And so it was that Liceo de Cagayan University once again hosted Cine Europa, the annual celebration of European cinema.
I am happy to report that on its 14th year Cine Europa seemed to have grown up, and wisely at that.
While there were still films that evoked a postcard-pretty Europe, and films that longed for the grandeur of empire, and films that simply went helter-skelter in a distinctly European kind of way—full of angst and malaise—the programming also decided to wake up to today’s world.
It decided to accept the fact that the 14th year of Cine Europa is the 10th year after 9/11. It decided to embrace the present day and its complexities.
And so this year’s Cine Europa featured, for instance, “The Escape,” a thriller from Denmark which explores gender politics in the context of the war on terror. A female journalist named Rikke is kidnapped in Afghanistan by a group of Taliban militants. But she manages to run away—with the help of Nazir, one of her captors.
During the media frenzy upon her return to the newsroom—she becomes a cause célèbre; her career soars—she never divulges the role of Nazir in her escape to freedom. In no time at all, Nazir seeks her help, putting her in a quandary that puts her personal and professional integrity at stake.
Tough choices
This film grips not just with its narrative but with the tough choices that come with it. There are no easy answers here, just an honest-to-goodness grounding on what, in the end, we put importance to, what we value, what we believe in.

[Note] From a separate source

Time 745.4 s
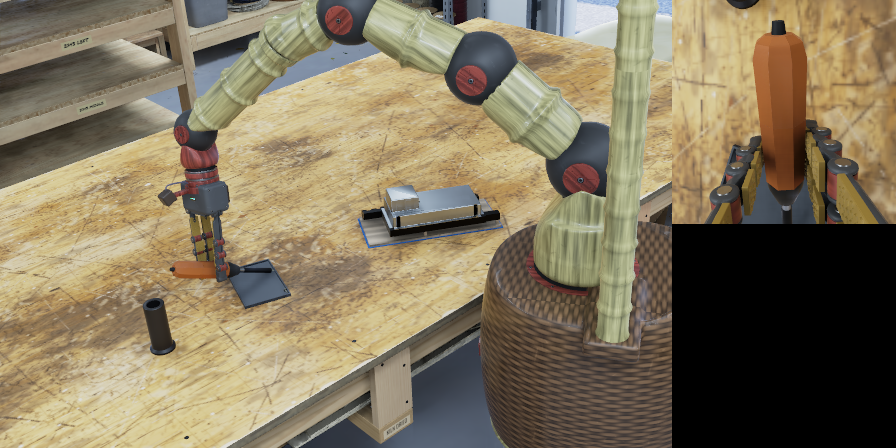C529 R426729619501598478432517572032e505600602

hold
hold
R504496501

These—not religion, not race, not gender, nor any of all those “isms”—define each of us. In a searing way, the film tells us that we are defined not by our backgrounds or thoughts, but by our actions.

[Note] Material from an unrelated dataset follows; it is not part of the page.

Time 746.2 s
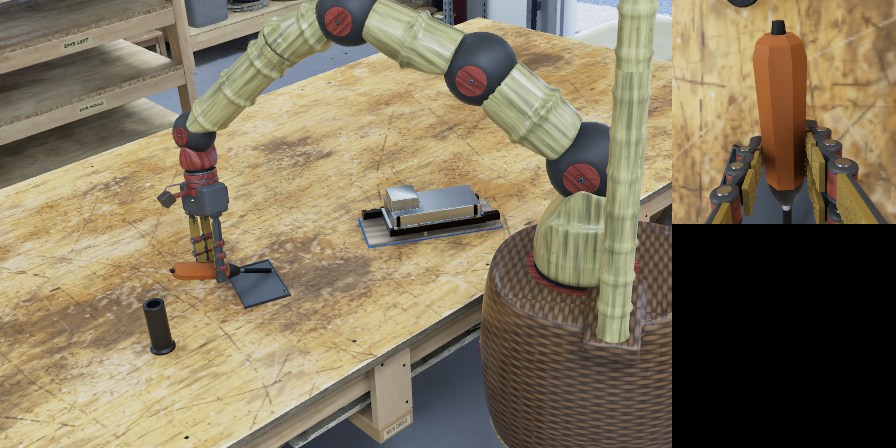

An assertion that resonates, in a rather piquant way, with a film from Switzerland, “How about Love.” In it, a well-respected heart surgeon named Fritz tries to take a much-needed break by going to Thailand with his wife Lena. There they visit his friend, a doctor who works in a refugee camp near the Burmese border.
Moved by the horror inflicted by the Burmese government against its citizens and by the inadequate medical care available, Fritz volunteers to stay in the camp. His wife returns home. As Fritz immerses himself in the strange realities of Southeast Asian politics, he meets Say Paw, a Burmese refugee who surreptitiously documents the lives of the refugees. He falls in love with her—a troubling matter that he admits to his wife when he visits his family for the Christmas holidays.
Europe meets Asia
The unspoken premise in this film is the historical context of Southeast Asia as an outpost of the colonial project of, well, Europe. This context is such a minefield, period. In the words of the Polish poet in The New Yorker issue after 9/11: “Try to praise the mutilated world.”
Framed by the cycle of life—the death of the protagonist’s mother and his family’s acceptance of a newborn—this film offers healing as an elemental and apt response to tragedy and terror.
Thus does Europe meet Asia in the postcolonial dispensation. This film sums up, for me, the wondrous experience that is Cine Europa 14—an East-meets-West kind of thing, except that now we have done away with the pretense of naivete and postcard-pretty cinematography. Instead, Cine Europa now embraces the hard facts of history and their reverberations at present.
But wait, let me end by mentioning a film from Sweden. “Mammoth” stars Gael Garcia Bernal (yes, he of “Y Tu Mama Tambien” fame) and Michelle Williams as a savvy, made-it New York couple. He is the creator of a website that’s supposed to be the next big thing, and she’s an emergency surgeon who spends long nights on duty. And guess what, their eight-year-old daughter, Jackie, is left in the care of their Filipino nanny, Gloria (played by Marife Necesito, a Filipina actor). Talk about the global Pinoy.
Indeed, Cine Europa is suddenly very now, very vital, certainly a must-watch.
In the dark, it allowed us to escape into ourselves and the zany, improbable world of possibility.
Other films screened during Cine Europa 14 were: “Princess” (Finland); “Mataharis” (Spain); “An Ordinary Execution” (France); “Little Robbers” (Austria); “Long Weekend” (Belgium); “Exchange” (Romania); “The Lark Farm” (Italy); “The Crocodiles” (Germany); “Letter to America” (Bulgaria); “Grapes” (Czech Republic); “The Silent Army” (The Netherlands); “Intact” (Spain); and “Mosquito’s Tango” (Slovakia).